Re: [PATCH] PR gold/17640
- From: Cary Coutant <ccoutant at google dot com>
- To: "H.J. Lu" <hjl dot tools at gmail dot com>
- Cc: Ilya Tocar <tocarip dot intel at gmail dot com>, Binutils <binutils at sourceware dot org>
- Date: Tue, 10 Mar 2015 09:31:00 -0700
- Subject: Re: [PATCH] PR gold/17640
- Authentication-results: sourceware.org; auth=none
- References: <20150219142707 dot GA507 at msticlxl7 dot ims dot intel dot com> <CAMe9rOp+6-mKKqE4h1jUvt-wBWVU0YK62yJPgrN0LVuU4JhxRw at mail dot gmail dot com> <CAHACq4poMBVYcg=nS01tPsLuNi=BdtL4gSTz5Q1-auGBX=zA-Q at mail dot gmail dot com> <20150226104626 dot GA16554 at msticlxl7 dot ims dot intel dot com> <CAHACq4ojyujhxYSsMaF_jSVWUg0=YgNawR6=6XYdZie1PMhXYQ at mail dot gmail dot com> <20150227142003 dot GA122934 at msticlxl7 dot ims dot intel dot com> <CAMe9rOrzXOu+CkT_A7XZLJ1MK_nqnMk69LjgXUSQ-FnS1fKsEQ at mail dot gmail dot com> <CAMe9rOq-uSd64h6eeogR3SywtQipMupN9Ng9-EvPLF+3bp7Exw at mail dot gmail dot com> <20150305104052 dot GA16361 at msticlxl7 dot ims dot intel dot com> <CAMe9rOqRQ+HMS12+hn9Nz0pnb95tUDmbAU2QjK9G1Rc-q=woCA at mail dot gmail dot com> <20150310112745 dot GA104717 at msticlxl7 dot ims dot intel dot com> <CAMe9rOoG6NOVLYxZBJ5KRuS9_47=ptsd=Ft9iA9HfN2Asw0UeQ at mail dot gmail dot com>
As an aside, why is this bug filed for 32-bit only? HJ, didn't you
implement this optimization for both 32-bit and 64-bit?
-cary
On Tue, Mar 10, 2015 at 6:47 AM, H.J. Lu <hjl.tools@gmail.com> wrote:
> On Tue, Mar 10, 2015 at 4:27 AM, Ilya Tocar <tocarip.intel@gmail.com> wrote:
>>> >> >>> Please write a ChangeLog entry.
>>> >> >>>
>>> >> >> Done.
>>> >> >>
>>> >> >>> > + // If the relocation symbol isn't IFUNC,
>>> >> >>> > + // and is local, then we will convert
>>> >> >>> > + // mov foo@GOT(%reg), %reg
>>> >> >>> > + // to
>>> >> >>> > + // lea foo@GOTOFF(%reg), %reg
>>> >> >>> > + // in Relocate::relocate
>>> >> >>> > + if (view[reloc.get_r_offset() - 2] == 0x8b
>>> >> >>>
>>> >> >>> You also need to check that reloc.get_r_offset() >= 2. If that's
>>> >> >>> false, or if the symbol is an IFUNC symbol, you could avoid getting
>>> >> >>> the section contents.
>>> >> >>>
>>> >> >> Done.
>>> >> >>
>>> >> >>> > + // If we convert this from
>>> >> >>> > + // mov foo@GOT(%reg), %reg
>>> >> >>> > + // to
>>> >> >>> > + // lea foo@GOTOFF(%reg), %reg
>>> >> >>> > + // in Relocate::relocate, then there is nothing to do here.

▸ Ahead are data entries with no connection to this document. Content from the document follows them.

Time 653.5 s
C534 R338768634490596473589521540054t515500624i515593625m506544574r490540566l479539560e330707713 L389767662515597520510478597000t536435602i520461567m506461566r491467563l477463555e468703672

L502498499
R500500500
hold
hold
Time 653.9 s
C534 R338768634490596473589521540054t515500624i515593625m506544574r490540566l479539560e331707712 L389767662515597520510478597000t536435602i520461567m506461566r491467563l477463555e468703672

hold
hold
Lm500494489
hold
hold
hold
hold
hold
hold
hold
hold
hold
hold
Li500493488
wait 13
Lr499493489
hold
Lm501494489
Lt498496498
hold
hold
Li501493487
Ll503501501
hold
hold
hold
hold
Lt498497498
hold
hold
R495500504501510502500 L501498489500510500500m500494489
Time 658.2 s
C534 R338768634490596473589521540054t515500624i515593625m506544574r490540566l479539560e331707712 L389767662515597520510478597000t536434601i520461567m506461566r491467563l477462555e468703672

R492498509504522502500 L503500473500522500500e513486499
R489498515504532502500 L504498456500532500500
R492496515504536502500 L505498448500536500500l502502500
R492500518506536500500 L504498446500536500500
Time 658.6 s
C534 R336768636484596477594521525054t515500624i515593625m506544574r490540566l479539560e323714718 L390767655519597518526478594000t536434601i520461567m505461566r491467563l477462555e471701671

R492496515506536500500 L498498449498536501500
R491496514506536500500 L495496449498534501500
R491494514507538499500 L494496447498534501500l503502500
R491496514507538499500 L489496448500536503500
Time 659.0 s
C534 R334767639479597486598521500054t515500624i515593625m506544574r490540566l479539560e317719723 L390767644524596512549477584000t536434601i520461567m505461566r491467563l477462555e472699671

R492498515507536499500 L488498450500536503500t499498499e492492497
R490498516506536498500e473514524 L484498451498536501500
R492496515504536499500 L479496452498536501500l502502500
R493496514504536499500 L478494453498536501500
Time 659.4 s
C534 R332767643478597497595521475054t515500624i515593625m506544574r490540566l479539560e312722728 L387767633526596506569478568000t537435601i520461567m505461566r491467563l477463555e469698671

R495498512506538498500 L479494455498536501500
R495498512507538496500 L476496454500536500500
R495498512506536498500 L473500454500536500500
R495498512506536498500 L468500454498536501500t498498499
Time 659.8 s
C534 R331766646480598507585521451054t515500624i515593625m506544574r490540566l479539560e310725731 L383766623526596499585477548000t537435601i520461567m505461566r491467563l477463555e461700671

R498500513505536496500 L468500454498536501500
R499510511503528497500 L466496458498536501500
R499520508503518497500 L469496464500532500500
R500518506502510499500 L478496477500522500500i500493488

>>> >> >>> > + // Avoid converting _DYNAMIC, because it's address may be used.
>>> >> >>> > + if (view[reloc.get_r_offset() - 2] == 0x8b
>>> >> >>> > + && gsym->type() != elfcpp::STT_GNU_IFUNC
>>> >> >>> > + && !gsym->is_undefined()
>>> >> >>> > + && !gsym->is_from_dynobj()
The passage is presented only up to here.